- Interactive map of Orsa & Winston

Restaurant information
- Established: September 24, 2013
- Head chef: Josef Centeno
- Food type: Italian- & Japanese-inspired
- Rating: (Michelin Guide)
- Location: 122 W. 4th Street, Los Angeles, California, 90013, United States
- Coordinates: 34°2′54.4″N 118°14′52.9″W﻿ / ﻿34.048444°N 118.248028°W
- Seating capacity: 35
- Reservations: Required

= Orsa & Winston =

Restaurant in Los Angeles, California, U.S.

Orsa & Winston is a Michelin-starred restaurant in Downtown Los Angeles, California, United States. Led by chef Josef Centeno, it specializes in blending Japanese and Italian dishes with influences from each of the two cuisines. Orsa & Winston offers a five-course omakase tasting menu that changes daily. Dinner is served in two seatings each evening.

==Reviews==
Orsa & Winston received a Michelin star in 2019, in the inaugural edition of the Michelin Guide for California (previous guides had only covered the San Francisco Bay Area and Greater Los Angeles separately). The following year, it was one of the first restaurants in the city to close in advance of the COVID-19 shutdown, but reopened with a skeleton crew and was named the Los Angeles Times Restaurant of the Year, with the paper praising the way "the fluidity between [Japanese and Italian] cuisines feels organic to Centeno’s cooking and to the pluralism of Los Angeles."
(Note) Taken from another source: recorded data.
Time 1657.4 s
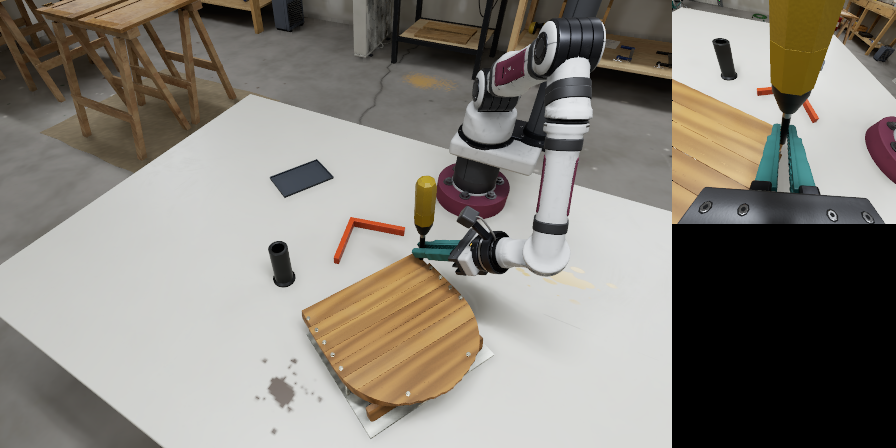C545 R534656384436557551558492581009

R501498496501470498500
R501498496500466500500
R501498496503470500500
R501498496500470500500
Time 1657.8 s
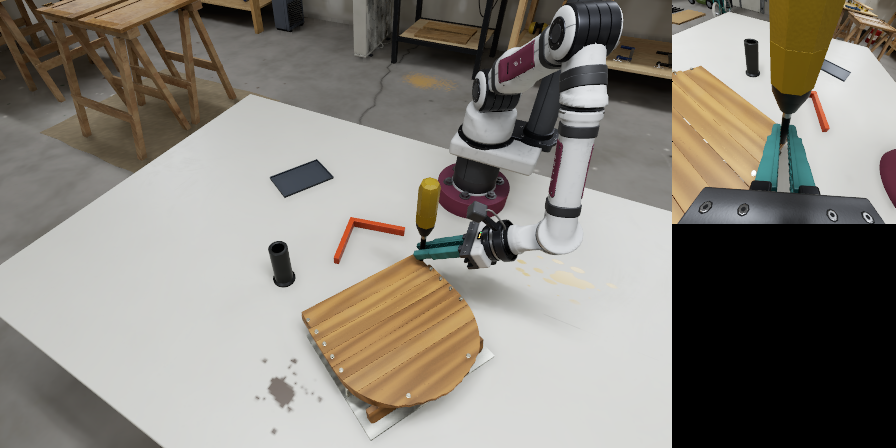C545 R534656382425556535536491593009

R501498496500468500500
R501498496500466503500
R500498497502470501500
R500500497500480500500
However, by 2022, a review by The Infatuation acknowledged that, while "Orsa & Winston was once one of the most coveted reservations in LA," the authors felt that "after years of pandemic-related tweaks and changes, it's hard to see what the point is anymore." The review went on to state that "Our last meal here was disappointing" and that the menu was "uninspired", with "an unfocused mishmash of Euro-Asian dishes" that gave "the sense you’re supposed to be impressed" but failed to deliver. It closed with a hope that "We believe the real Orsa & Winston will come back, but we’re just going to have to wait for it a little bit longer."

Orsa & Winston retained its Michelin star in the 2022–2025 editions of the Michelin Guide.